The story really starts almost 40 years earlier, when Russell’s parents and a few aunts and uncles, all with a sense of idealism and a can-do attitude, bought the little hamlet in which the barn sits. This sounds far more romantic than it must have been at the time. Historically, there were 27 buildings on the site – workers’ cottages, rabbit and pigeon houses, stables and more – but by the Seventies most of these had, as Oona puts it, ‘fallen into disrepair and seeped into the fields’. Nonetheless, Russell’s father John was enraptured by the place and ran around with such excitement that he nearly knocked himself unconscious on a stone gate.

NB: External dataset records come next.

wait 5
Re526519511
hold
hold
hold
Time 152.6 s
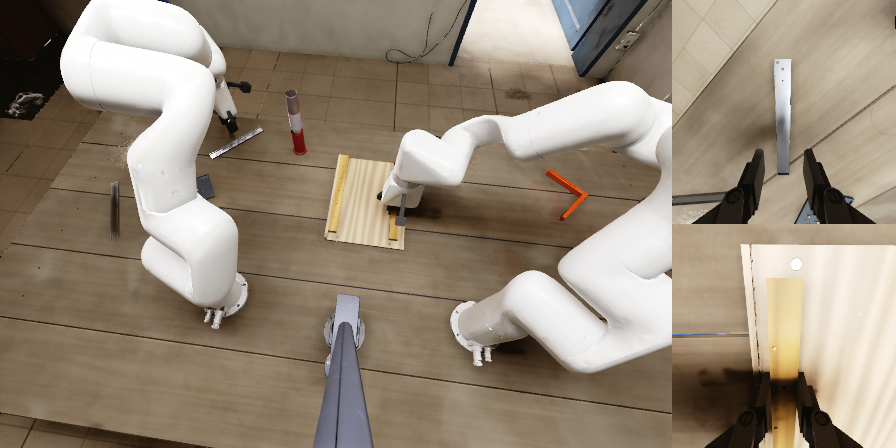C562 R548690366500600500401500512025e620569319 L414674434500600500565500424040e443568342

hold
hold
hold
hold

From the age of four, Russell spent his summers camping and playing in the garden, as the grown-ups slowly restored the small handful of dilapidated stone buildings that remained. These became a cluster of five holiday houses, each taking about five years to complete and, one by one, filled by different branches of the family. By the early 2000s, only one building remained untouched – the dung- and detritus-filled barn – and this was to become Russell and Oona’s.
For some unfathomable reason, the couple considered it would be a good idea to take on the project at around the same time that they were launching their furniture company, Pinch. ‘I don’t know what we were thinking,’ Oona now confesses. ‘We had no budget. Russell was doing all the work on the house with his dad and I was there in my wellies trying to be helpful.’

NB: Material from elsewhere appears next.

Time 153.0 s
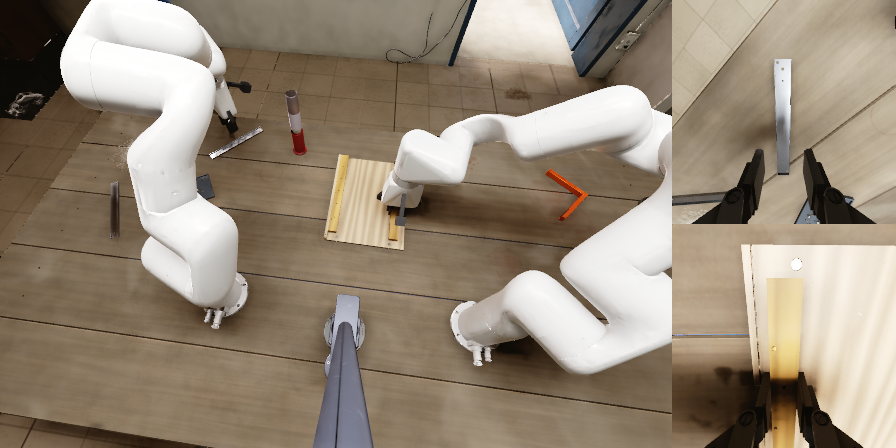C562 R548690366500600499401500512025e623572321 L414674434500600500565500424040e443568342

Meanwhile, they had phone calls to their London studio redirected to France. ‘It was ridiculous – the phone would ring and we would pretend to be in London and act professional.’ If they managed to sell a piece of furniture, they would celebrate this by spending the money on supplies for the next phase of works. It involved seven years of backbreaking labour, with no family holidays (they also had two daughters along the way, who spent their summers playing in the sandpit of a building site). ‘But Russell loved it,’ Oona explains. ‘He really connects with the process of creating something and gets a sense of calm from seeing progression.’

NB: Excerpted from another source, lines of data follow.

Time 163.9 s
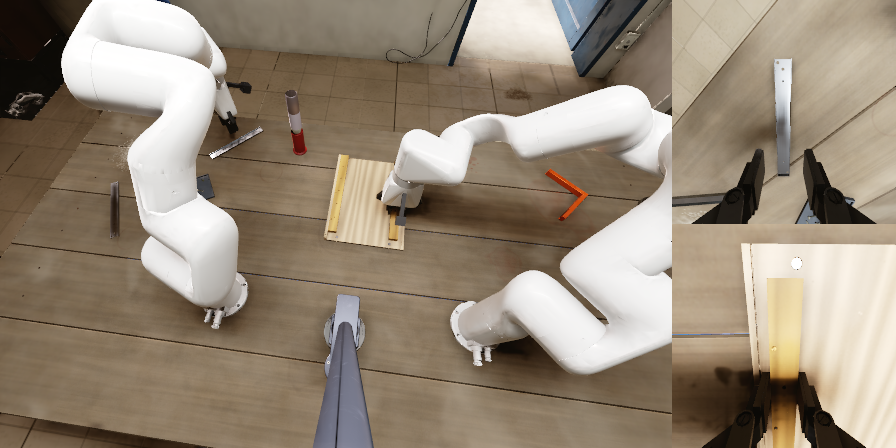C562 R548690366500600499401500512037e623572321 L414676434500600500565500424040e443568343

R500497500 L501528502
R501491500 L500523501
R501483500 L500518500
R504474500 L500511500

Today, the cowshed is a four-bedroom house and the time the family spends in this quiet little corner of France is far more relaxing. The girls – Ada is now 11 and Floris is 10 – can live relatively free range compared to when they are in Brixton, where the Pinches have their main home. And, as you would expect, a great deal of life here is conducted outdoors. The Charente-Maritime area has an appealing microclimate with enough sunshine to rival the weather on the Côte d’Azur. When the extended family is also in residence, there is much hopping between terraces and loggias to have meals together.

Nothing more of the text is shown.